L'iniziativa, spiega la Reuters, coinvolge complessivamente 32 editori di diversi paesi tra cui Austria, Belgio, Bulgaria, Repubblica Ceca, Danimarca, Finlandia, Ungheria, Lussemburgo, Paesi Bassi, Norvegia, Polonia, Spagna e Svezia. Non ci sono quindi società italiane. Queste media company chiedono un risarcimento di 2,1 miliardi di euro come compensazione per le perdite derivanti dalle presunte pratiche scorrette di Mountain View.  

L’accusa degli editori: «Danno per mercato poco competitivo»

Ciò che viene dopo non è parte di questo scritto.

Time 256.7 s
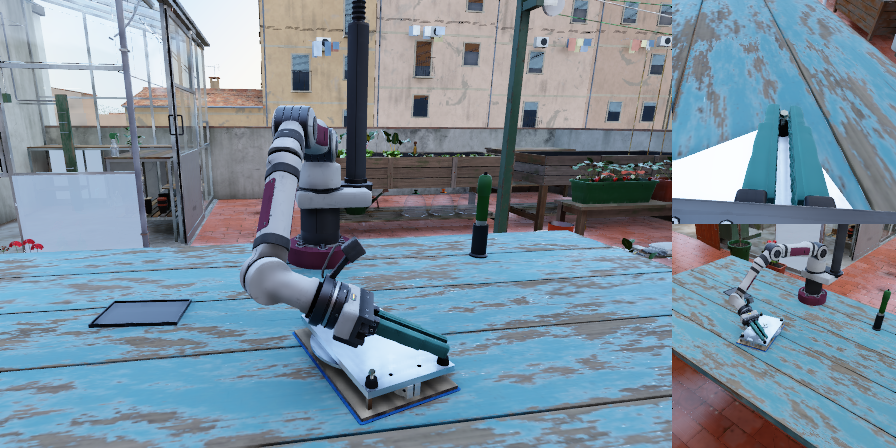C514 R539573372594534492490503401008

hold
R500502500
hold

Nella denuncia, presentata dallo studio Geradin Partners al tribunale di Amsterdam, si sostiene che gli editori hanno avuto un danno provocato da un mercato della pubblicità online «poco competitivo, che è il risultato diretto della cattiva condotta di Google». Gli editori dicono inoltre che se Google non avesse una posizione dominante, «avrebbero ottenuto ricavi significativamente più alti dalla pubblicità e avrebbero pagato commissioni più basse» per i servizi di gestione degli annunci pubblicitari. I maggiori ricavi sarebbero potuti servire per fare nuovi investimenti «tesi a rinforzare il panorama editoriale europeo».

Questa nuova azione legale arriva in un periodo in cui il business ad tech di Google è già messo sotto pressione dalle autorità antitrust e regolatorie europee e non solo. Tra le basi legali della causa, gli avvocati hanno citano la multa di 220 milioni di euro già imposta a Google dall' antitrust francese nel 2021. Gli avvocati ricordano inoltre che le pratiche di Mountain View nell’ambito delle tecnologie per la gestione della pubblicità sono attualmente al centro di una indagine in della Commissione europea, da cui è già emerso come il suo business adtech ostacolerebbe la concorrenza nel mercato del display advertising.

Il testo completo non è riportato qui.